In terms of individual opponents, have there been any especially memorable ones? That could be those who taught you something new from playing them, or they just had a lot to say for themselves!

There’s been a few where I’m walking off at half-time thinking ‘this is mad’. I played against (Liverpool’s Diogo) Jota in a pre-season game when he was at Wolves, and he was flames. He just got on with it but he had a different kind of flair.

When you’ve joined a new team, have you ever had to sing, and if so, which song(s)?

Yeah, yeah, every time. My go-to song is ‘Let Me Love You’ by Mario. It’s an easy one, there’s not too many high notes, and all the boys end up joining in halfway through, so it’s a wise choice!

Did you have to do that at Peterborough when you were stepping up to the first team? Into the lions’ den in front of all the senior pros watching!

Yeah, I remember it so well. We were on tour somewhere, Portugal or Spain, I was 16 and it was my first time away with them. I just remember going down the lift for dinner, knowing I was gonna sing, and I was shaking in the lift! I was so nervous, and then you’re all at the dinner table, you hear the tap on the glass. I stood up on the chair and my legs were almost giving way! It was crazy but I managed to get through it and all the boys loved it, so it was alright in the end.

Have you ever been team DJ anywhere in your career?

No, I haven’t, you know?
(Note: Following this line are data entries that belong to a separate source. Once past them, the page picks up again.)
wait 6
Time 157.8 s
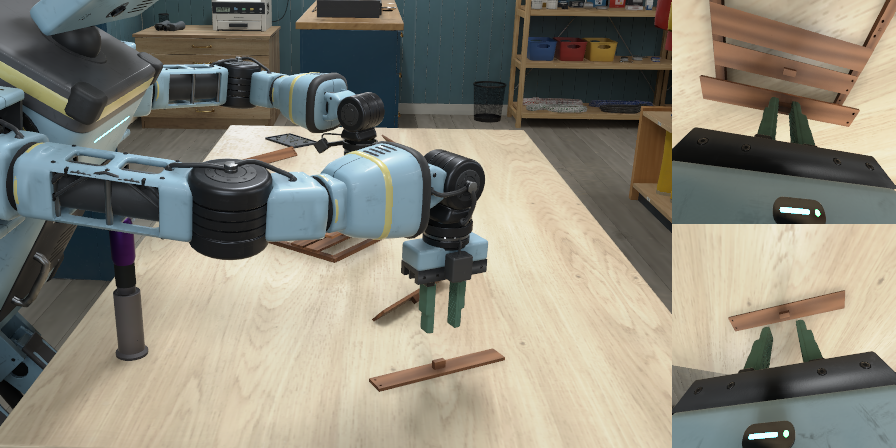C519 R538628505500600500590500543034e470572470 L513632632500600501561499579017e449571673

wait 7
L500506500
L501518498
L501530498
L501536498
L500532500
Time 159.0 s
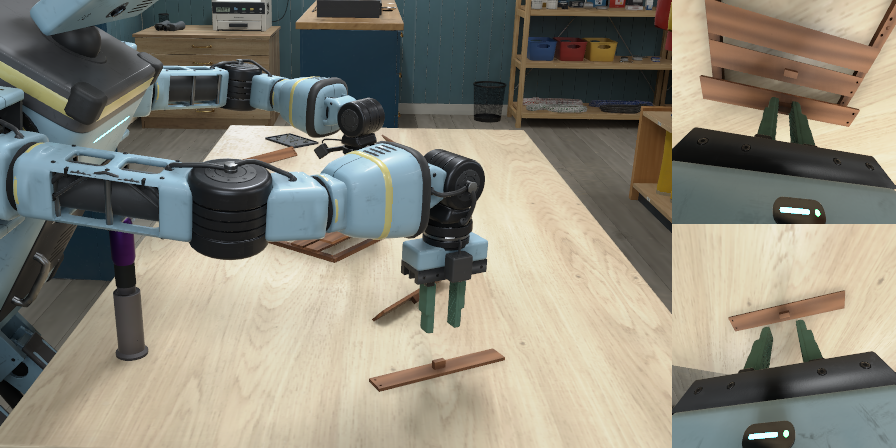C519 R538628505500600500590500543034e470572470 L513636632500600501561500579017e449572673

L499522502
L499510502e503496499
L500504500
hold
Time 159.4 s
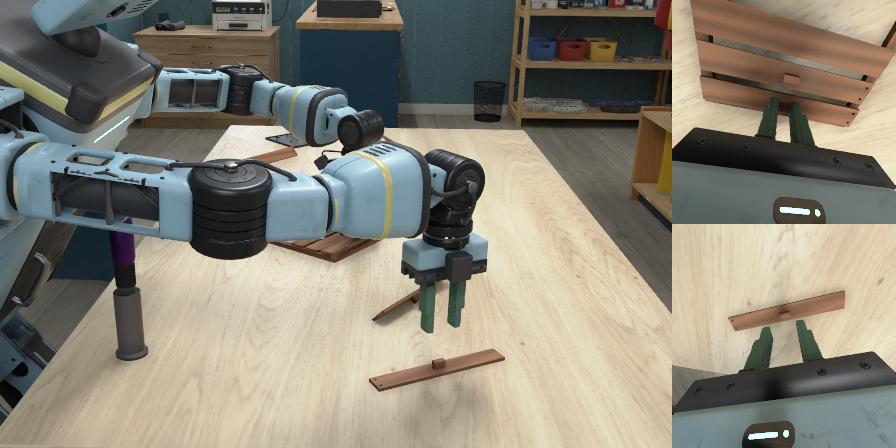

I feel like I should be, being honest with you! I’ve never done it, but to be fair, everywhere I’ve been we’ve had good DJs. H (Harry Panayiotou) is the DJ here most of the time, or (Alex) Finney, so we’ve got good DJs at the moment.
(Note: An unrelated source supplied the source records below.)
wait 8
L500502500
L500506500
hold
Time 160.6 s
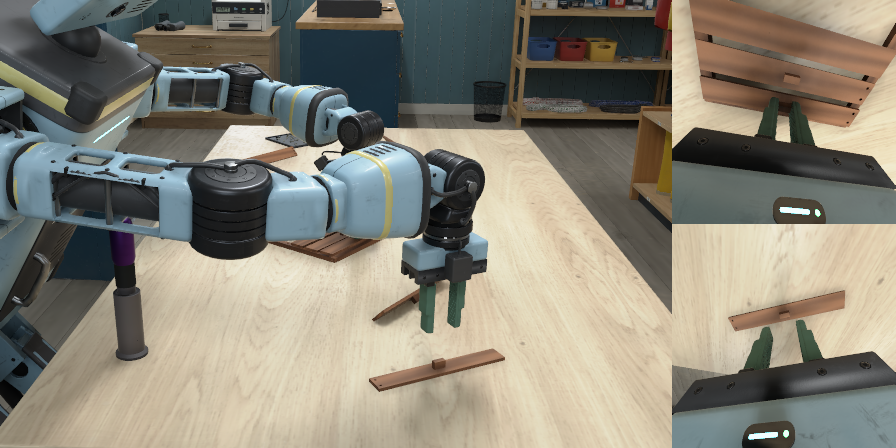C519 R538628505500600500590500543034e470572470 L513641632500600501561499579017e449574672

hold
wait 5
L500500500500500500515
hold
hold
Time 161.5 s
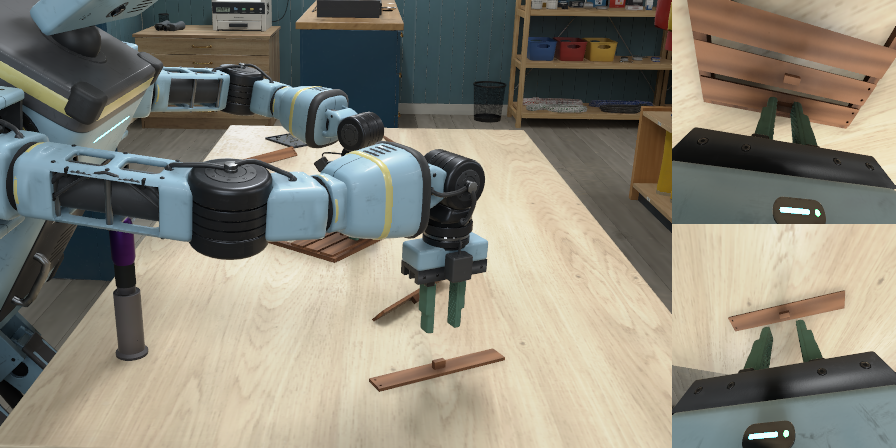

In your time in the game so far, have you felt people have always had a fair impression of what you’re all about, as a player and person, or have there ever been any misconceptions at all?

I don’t feel like there’s been any misconceptions, to be fair. Not that I know of anyway, because every club I’ve been to, or every manager I’ve met for the first time, always seems to know that I’m pretty solid, I’m pretty hard-working and I like to help the boys. I’m not one who’s gonna throw the towel in when it gets difficult. But I don’t know, there might be some people who think some things about me that I don’t know about!

Away from football, what else interests you, relaxes you, inspires you even? I guess fashion is one for you?

Yeah, I like fashion. I’m into music, from all different genres; I might listen to a Coldplay album on the way to training, or it might be some jazz. I just appreciate good music, in whatever form that is, and finding new music is a good feeling. I’m into Call of Duty, like the rest of the world, and FIFA. In my downtime, if I’m at home, put the PS5 on and get a Warzone game going or something. Fashion, music, art; just creative things, I guess. Stuff that just sparks your mind in your spare time.

Finally, as we speak now, with you at 24, if you were summing up your path in the game so far in your own words, how would you tell it?

Up to now, I feel like I’ve had a lot of experience in a short time. A lot of football, considering my age. I came in at 16, I was at Peterborough when they were in the Champ, I played League One, I’ve had setbacks, I’ve had injuries. I’ve had it where managers are getting sacked, where fans are turning against the club. A lot of things I’ve seen, and going through it at the time is a bit of a whirlwind, but I feel like it’s been really valuable. You can’t buy that experience, and like I said before, it’s stood me in good stead for the future, because I’m only 24. I don’t think anyone’s really in their prime at that age, and I feel like I’ve learned a lot of lessons that will help me in the future, and be able to guide me in the right direction.